Step 4: Initialize user profile

Check .knowledge/user/profile.md:

•
If it exists: Read it and apply preferences to the session:
- •Detail level → controls response verbosity (executive-summary = brief, deep-dive = verbose)
- •Chart preference → controls how many charts to generate
- •Narrative style → controls bullet-points vs prose in storytelling
- •Check Corrections Log for past mistakes to avoid repeating
•If it does not exist: Create it from the template below, then continue:

markdown

# User Profile

Auto-created by the knowledge bootstrap system. Updated as the system
learns your preferences from interactions.

## Role & Expertise

- **Role:** _[auto-detected or user-specified]_
- **Technical level:** _[beginner | intermediate | advanced]_
- **SQL comfort:** _[none | basic | intermediate | advanced]_
- **Statistics comfort:** _[none | basic | intermediate | advanced]_
- **Domain:** _[e-commerce | fintech | saas | marketplace | other]_

## Communication Preferences

- **Detail level:** _[executive-summary | standard | deep-dive]_
- **Chart preference:** _[minimal | standard | chart-heavy]_
- **Narrative style:** _[bullet-points | prose | mixed]_

## Corrections Log

_Records of times the user corrected the system's assumptions. Used to
improve future interactions._

<!-- Format: YYYY-MM-DD | What was wrong | What was right -->

Step 4b: Update profile from corrections

When the user corrects the system during a session (e.g., "I'm a PM not an engineer", "give me more detail", "I prefer bullet points"), update the profile:

•Update the relevant field in Role & Expertise or Communication Preferences

•Append an entry to the Corrections Log:

code

YYYY-MM-DD | Assumed [wrong thing] | User prefers [right thing]

•Write the updated file back to .knowledge/user/profile.md

Important: Only update the profile when the user explicitly corrects a preference or states a preference.
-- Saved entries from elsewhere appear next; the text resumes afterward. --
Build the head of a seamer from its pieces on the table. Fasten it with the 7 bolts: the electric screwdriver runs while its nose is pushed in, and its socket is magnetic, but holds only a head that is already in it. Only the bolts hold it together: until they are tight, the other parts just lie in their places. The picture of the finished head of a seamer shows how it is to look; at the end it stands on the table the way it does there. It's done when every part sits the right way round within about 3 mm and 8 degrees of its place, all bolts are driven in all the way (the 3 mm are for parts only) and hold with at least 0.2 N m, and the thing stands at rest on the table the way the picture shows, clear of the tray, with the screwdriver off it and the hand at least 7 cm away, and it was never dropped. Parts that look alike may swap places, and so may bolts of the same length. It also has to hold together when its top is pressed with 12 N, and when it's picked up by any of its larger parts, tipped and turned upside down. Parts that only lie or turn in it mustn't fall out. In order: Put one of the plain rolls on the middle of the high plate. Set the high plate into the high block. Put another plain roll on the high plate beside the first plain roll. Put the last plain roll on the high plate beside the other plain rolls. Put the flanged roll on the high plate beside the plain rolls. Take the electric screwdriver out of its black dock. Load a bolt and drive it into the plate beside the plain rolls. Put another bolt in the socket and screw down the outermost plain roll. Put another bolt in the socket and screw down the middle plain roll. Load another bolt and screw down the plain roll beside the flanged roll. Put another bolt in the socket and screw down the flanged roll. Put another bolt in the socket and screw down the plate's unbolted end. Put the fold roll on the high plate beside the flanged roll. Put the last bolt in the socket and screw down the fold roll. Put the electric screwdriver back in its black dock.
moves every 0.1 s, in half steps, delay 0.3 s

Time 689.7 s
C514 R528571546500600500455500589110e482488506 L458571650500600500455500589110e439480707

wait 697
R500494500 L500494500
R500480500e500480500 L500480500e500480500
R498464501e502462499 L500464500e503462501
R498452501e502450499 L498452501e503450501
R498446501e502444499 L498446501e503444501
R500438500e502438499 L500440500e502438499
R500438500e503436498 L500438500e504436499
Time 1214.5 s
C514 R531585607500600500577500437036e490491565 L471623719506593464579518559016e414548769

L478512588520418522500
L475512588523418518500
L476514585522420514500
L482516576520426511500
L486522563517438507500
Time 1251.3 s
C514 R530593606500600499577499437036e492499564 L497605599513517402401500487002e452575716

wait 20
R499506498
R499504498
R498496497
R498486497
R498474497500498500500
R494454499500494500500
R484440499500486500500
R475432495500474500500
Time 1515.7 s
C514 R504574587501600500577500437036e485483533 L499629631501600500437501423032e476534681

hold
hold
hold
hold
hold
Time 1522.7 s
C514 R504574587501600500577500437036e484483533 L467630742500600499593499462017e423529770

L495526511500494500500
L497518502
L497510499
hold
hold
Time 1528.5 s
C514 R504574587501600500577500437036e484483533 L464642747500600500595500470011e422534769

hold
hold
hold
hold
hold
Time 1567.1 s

Do not infer preferences from silence.

Step 5: Report readiness

Output a brief status:

code

Dataset: {display_name} ({source type})
Tables: {N} tables, ~{row_count} rows
Date range: {date_range}
Metrics: {M} defined
Profile: {loaded | new}
Status: Ready for analysis

Edge Cases

•No .knowledge/ directory: Create the full tree (datasets/, analyses/, global/, user/) and prompt for /connect-data.
•Manifest exists but schema.md is empty: Run a quick profile to regenerate.
•Active dataset has no data files: Report the issue and suggest checking the connection or falling back to CSV.
•Multiple datasets exist: Report which is active and remind about /switch-dataset.

Anti-Patterns

•Never skip bootstrap. Even if you "know" the dataset, always read the manifest — connection details may have changed.
•Never hardcode dataset names. Always resolve from active.yaml.
•Never modify manifest.yaml during bootstrap. Bootstrap reads only. Only /connect-data and manual edits write to manifests.